Shouldn't in def predict_close_price_fut_days(self, day_index) the self.days be incemented?

zx2214008 commented 1 year ago

Hi, many thanks for this.

When running the code it fails always on the 2/5

Predicting future Close prices from 2023-01-18 00:00:00 to 2023-01-22 00:00:00
 40%|██████████████████████████████████                                                   | 2/5 [00:03<00:05,  1.97s/it]

seems that total_data contains NaN values and the score method don't like it. Any idea on how to fix this?

I have switched to downloading the data using yfinance, all the columns have no NaNs so it's not the root of the issue. Is there something I am missing that may cause the ValueError?

Training data period is from 2018-01-02 00:00:00 to 2021-05-18 00:00:00
2023-01-18 10:04:46,223 __main__     INFO     >>> Extracting Features
2023-01-18 10:04:46,223 __main__     INFO     Features extraction Completed <<<
Predicting Close prices from 2021-05-19 00:00:00 to 2023-01-17 00:00:00
100%|█████████████████████████████████████████████████████████████████████████████████| 419/419 [09:17<00:00,  1.33s/it]
All predictions saved.

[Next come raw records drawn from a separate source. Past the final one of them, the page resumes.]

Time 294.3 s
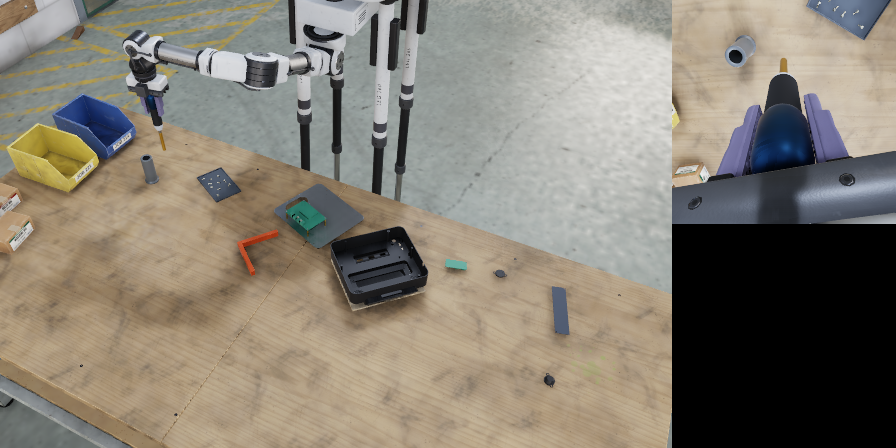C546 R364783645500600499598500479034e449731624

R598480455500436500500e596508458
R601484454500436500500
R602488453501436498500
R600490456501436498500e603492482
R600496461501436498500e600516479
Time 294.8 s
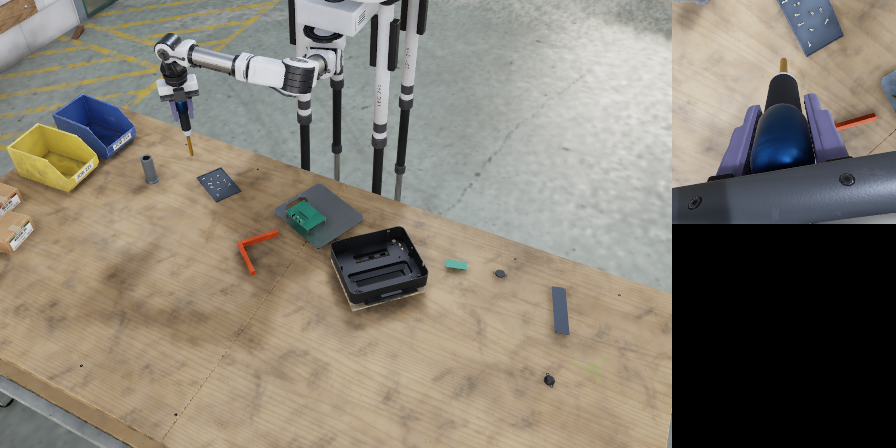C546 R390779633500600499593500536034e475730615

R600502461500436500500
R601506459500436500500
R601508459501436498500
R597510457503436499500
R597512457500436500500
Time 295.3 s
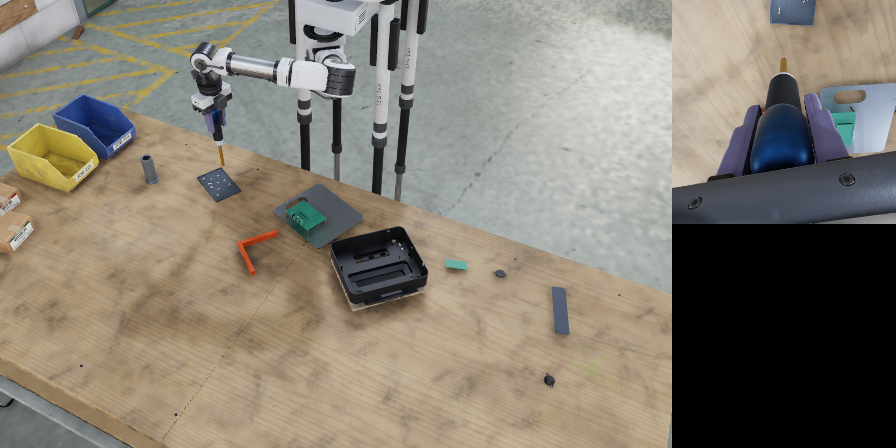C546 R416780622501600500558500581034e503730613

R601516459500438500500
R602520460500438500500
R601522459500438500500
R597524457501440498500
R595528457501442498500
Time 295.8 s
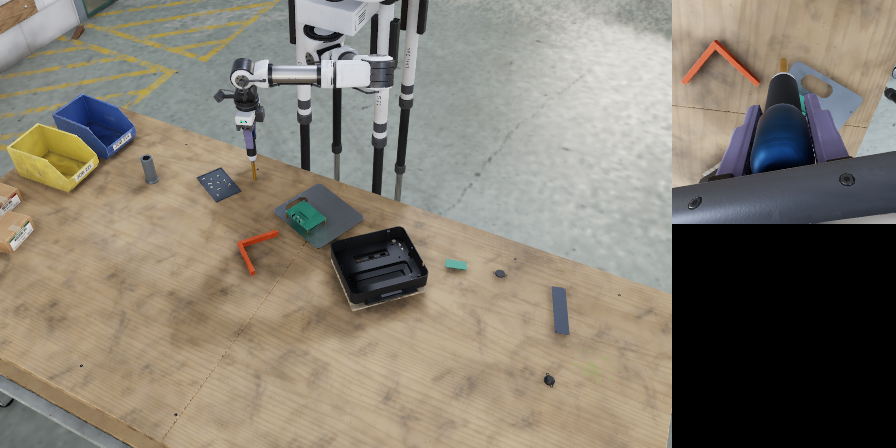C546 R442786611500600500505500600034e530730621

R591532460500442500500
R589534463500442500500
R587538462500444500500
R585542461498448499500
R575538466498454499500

The Mean Squared Error for the 419 days considered is: 6.657134688795405
Predicting future Close prices from 2023-01-18 00:00:00 to 2023-01-22 00:00:00
 40%|██████████████████████████████████                                                   | 2/5 [00:03<00:05,  1.97s/it]
Traceback (most recent call last):
  File "/home/originn/HMMs_Stock_Market/src/stock_analysis.py", line 470, in <module>
    main()
  File "/home/originn/HMMs_Stock_Market/src/stock_analysis.py", line 465, in main
    use_stock_predictor(company_name, start, end, future, metrics, plot, out_dir)
  File "/home/originn/HMMs_Stock_Market/src/stock_analysis.py", line 354, in use_stock_predictor
    future_pred_close = stock_predictor.predict_close_prices_for_future()
  File "/home/originn/HMMs_Stock_Market/src/stock_analysis.py", line 248, in predict_close_prices_for_future
    predicted_close_prices.append(self.predict_close_price_fut_days(day_index))
  File "/home/originn/HMMs_Stock_Market/src/stock_analysis.py", line 223, in predict_close_price_fut_days
    ) = self._get_most_probable_outcome(day_index)
  File "/home/originn/HMMs_Stock_Market/src/stock_analysis.py", line 149, in _get_most_probable_outcome
    outcome_score.append(self.hmm.score(total_data))
  File "/home/originn/HMMs_Stock_Market/venv/lib/python3.10/site-packages/hmmlearn/base.py", line 259, in score
    return self._score(X, lengths, compute_posteriors=False)[0]
  File "/home/originn/HMMs_Stock_Market/venv/lib/python3.10/site-packages/hmmlearn/base.py", line 272, in _score
    X = check_array(X)
  File "/home/originn/HMMs_Stock_Market/venv/lib/python3.10/site-packages/sklearn/utils/validation.py", line 919, in check_array
    _assert_all_finite(
  File "/home/originn/HMMs_Stock_Market/venv/lib/python3.10/site-packages/sklearn/utils/validation.py", line 161, in _assert_all_finite
    raise ValueError(msg_err)
ValueError: Input contains NaN.

Shouldn't in def predict_close_price_fut_days(self, day_index) the self.days be incemented?

I have the same issue as you and fixed it. Change the code from the line 194 to 196 as follows:

second_df = pd.DataFrame(index=future_dates, columns=["Open", "High", "Low", "Close"])

The wrong order make iloc could not local the right cell to replace the opening price for the first day in the future.